The Significance of Significance

Quick Note!
This blog is now supported by London Cleaning Solution

So earlier this year, with hope in my heart, I entered the Wellcome Science Writing Prize for 2013. Yesterday, like many others, I got the email saying that my piece had not been short listed this year so I decided to put it up here so you can have a read if you’re curious/bored

I’m not disappointed, though I am shockingly thin-skinned in some areas of my life I’ve always been a complete and utter hard arse when it comes to my writing. No doubt I’ll enter again next year! Commiserations to my friends who also didn’t make the cut, and congratulations to any reading this who did (though I’m not aware of any up to this point).

Bear in mind that I could have written a much longer piece on P values, and no doubt will at some point in future, but this was a strict 800 words. Without further ado….

The Significance of Significance

“Scientists have found a significant link…”

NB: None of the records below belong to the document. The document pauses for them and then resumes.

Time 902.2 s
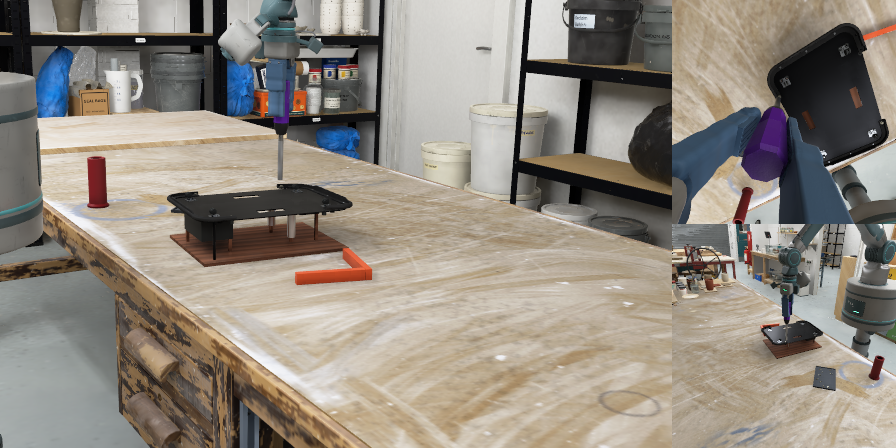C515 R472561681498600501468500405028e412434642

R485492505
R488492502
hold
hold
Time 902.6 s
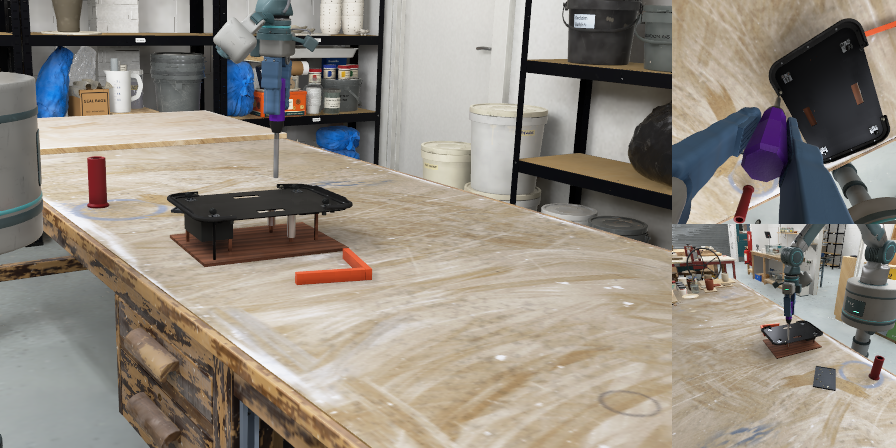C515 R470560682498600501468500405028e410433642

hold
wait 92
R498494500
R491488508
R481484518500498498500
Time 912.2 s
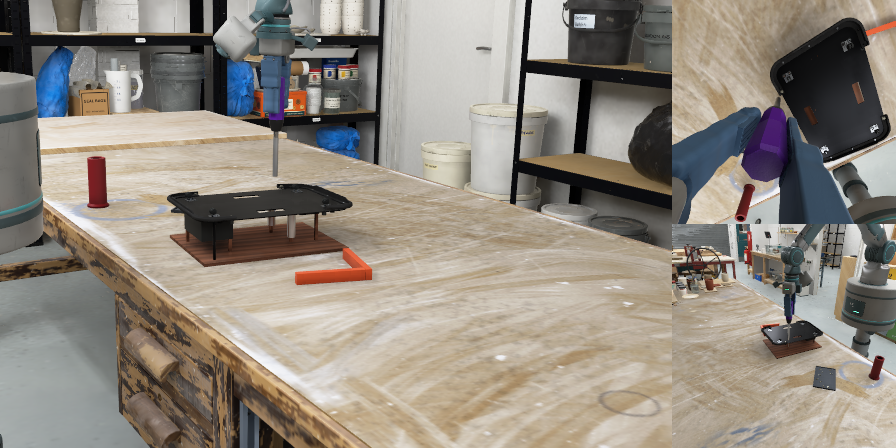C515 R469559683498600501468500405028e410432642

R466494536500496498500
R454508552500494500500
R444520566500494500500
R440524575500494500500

“A significant new study shows….”

Don’t scientists drive you mad sometimes? With every report on a new study they seem full of bluster. We get excited there’s a cure for cancer, and it turns out to be a study on the colour of seal’s noses. That’s because there’s a difference between what a journalist might mean by “significant” and what a scientist intends, which is statistical significance.

Statistical significance is a way of showing how big the role of chance is in our findings. The smaller the role of chance, the more we can be certain that the “Thing We Did” affected the “Result”. The bigger the role of chance, the less sure we can be of our theory (hypothesis). We can figure it all out with calculations that give us something called a probability, or “p”-value, which shows the role of chance. But not all scientists are happy with how p-values are used, and some think that using p-values gives us a skewed view of reality.

Surprisingly, it all started with beer. In the early 1900s, Guinness Chief Brewer William Sealy Gosset wanted to find the best barley to make his pints. But that meant testing lots of barley crops against each other. There are lots of reasons why crops may vary – where and when they were planted, the sowing method, what the weather was like that year and the number of pests, for example. To eliminate the role of these chance factors, Gosset needed lots of barley, land and time – not a very economical way of finding out about economy. Gosset needed to find a significant result from as few harvests as he could.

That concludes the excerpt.